In [5]: with gw.open([l8_224078_20200518_B2, l8_224078_20200518_B3, l8_224078_20200518_B4]) as src:
   ...:     print(src)
   ...: 
<xarray.DataArray (time: 3, band: 1, y: 1860, x: 2041)> Size: 23MB
dask.array<concatenate, shape=(3, 1, 1860, 2041), dtype=uint16, chunksize=(1, 1, 256, 256), chunktype=numpy.ndarray>
Coordinates:
  * band     (band) int64 8B 1
  * x        (x) float64 16kB 7.174e+05 7.174e+05 ... 7.785e+05 7.786e+05
  * y        (y) float64 15kB -2.777e+06 -2.777e+06 ... -2.833e+06 -2.833e+06
  * time     (time) int64 24B 1 2 3
Attributes: (12/13)
    transform:           (30.0, 0.0, 717345.0, 0.0, -30.0, -2776995.0)
    crs:                 32621
    res:                 (30.0, 30.0)
    is_tiled:            1
    nodatavals:          (nan,)
    _FillValue:          nan
    ...                  ...
    offsets:             (0.0,)
    filename:            ['LC08_L1TP_224078_20200518_20200518_01_RT_B2.TIF', ...
    resampling:          nearest
    AREA_OR_POINT:       Point
    _data_are_separate:  1
    _data_are_stacked:   1

By default, geowombat will stack multiple files by time. So, to stack multiple bands with the same timestamp, change the stack_dim keyword.
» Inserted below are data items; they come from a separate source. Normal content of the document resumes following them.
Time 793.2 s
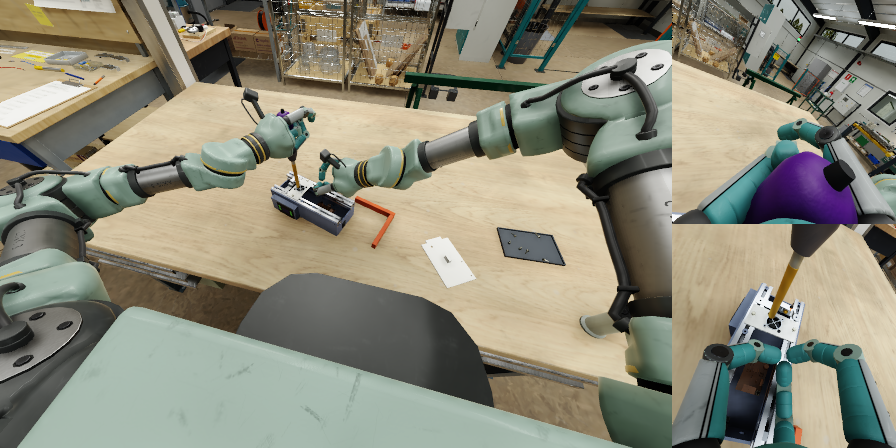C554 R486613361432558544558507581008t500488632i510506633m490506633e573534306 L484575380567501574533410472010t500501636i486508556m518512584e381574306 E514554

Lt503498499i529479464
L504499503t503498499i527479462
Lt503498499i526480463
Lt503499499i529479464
In [6]: from geowombat.data import l8_224078_20200518_B2, l8_224078_20200518_B3, l8_224078_20200518_B4

In [7]: with gw.open(
   ...:     [
   ...:         l8_224078_20200518_B2, l8_224078_20200518_B3, l8_224078_20200518_B4
   ...:     ],
   ...:     stack_dim='band'
   ...: ) as src:
   ...:     print(src)
   ...: 
<xarray.DataArray (band: 3, y: 1860, x: 2041)> Size: 23MB
dask.array<concatenate, shape=(3, 1860, 2041), dtype=uint16, chunksize=(1, 256, 256), chunktype=numpy.ndarray>
Coordinates:
  * band     (band) int64 24B 1 1 1
  * x        (x) float64 16kB 7.174e+05 7.174e+05 ... 7.785e+05 7.786e+05
  * y        (y) float64 15kB -2.777e+06 -2.777e+06 ... -2.833e+06 -2.833e+06
Attributes: (12/13)
    transform:           (30.0, 0.0, 717345.0, 0.0, -30.0, -2776995.0)
    crs:                 32621
    res:                 (30.0, 30.0)
    is_tiled:            1
    nodatavals:          (nan,)
    _FillValue:          nan
    ...                  ...
    offsets:             (0.0,)
    filename:            ['LC08_L1TP_224078_20200518_20200518_01_RT_B2.TIF', ...
    resampling:          nearest
    AREA_OR_POINT:       Point
    _data_are_separate:  1
    _data_are_stacked:   1

Note

If time names are not specified with stack_dim = ‘time’, geowombat will attempt to parse dates from the file names. This could incur some overhead when the file list is long. Therefore, it is good practice to specify the time names.

Overhead required to parse file names

with gw.open(long_file_list, stack_dim='time') as src:
    ...

No file parsing overhead

with gw.open(long_file_list, time_names=my_time_names, stack_dim='time') as src:
    ...

Opening multiple bands as a mosaic#

When a list of files are given, geowombat will stack the data by default. To mosaic multiple files into the same band coordinate, use the mosaic keyword.

In [8]: from geowombat.data import l8_224077_20200518_B2, l8_224078_20200518_B2

In [9]: with gw.open(
   ...:     [
   ...:         l8_224077_20200518_B2, l8_224078_20200518_B2
   ...:     ],
   ...:     mosaic=True
   ...: ) as src:
   ...:     print(src)
   ...: 
<xarray.DataArray (band: 1, y: 1515, x: 2006)> Size: 24MB
dask.array<where, shape=(1, 1515, 2006), dtype=float64, chunksize=(1, 256, 256), chunktype=numpy.ndarray>
Coordinates:
  * band     (band) int64 8B 1
  * x        (x) float64 16kB 6.94e+05 6.94e+05 ... 7.541e+05 7.542e+05
  * y        (y) float64 12kB -2.767e+06 -2.767e+06 ... -2.812e+06 -2.812e+06
Attributes: (12/13)
    transform:           (30.0, 0.0, 694005.0, 0.0, -30.0, -2766615.0)
    crs:                 32621
    res:                 (30.0, 30.0)
    is_tiled:            1
    nodatavals:          (nan,)
    _FillValue:          nan
    ...                  ...
    offsets:             (0.0,)
    AREA_OR_POINT:       Point
    resampling:          nearest
    geometries:          [<POLYGON ((754185 -2812065, 754185 -2766615, 694005...
    _data_are_separate:  1
    _data_are_stacked:   0

See Raster I/O for more examples illustrating file opening.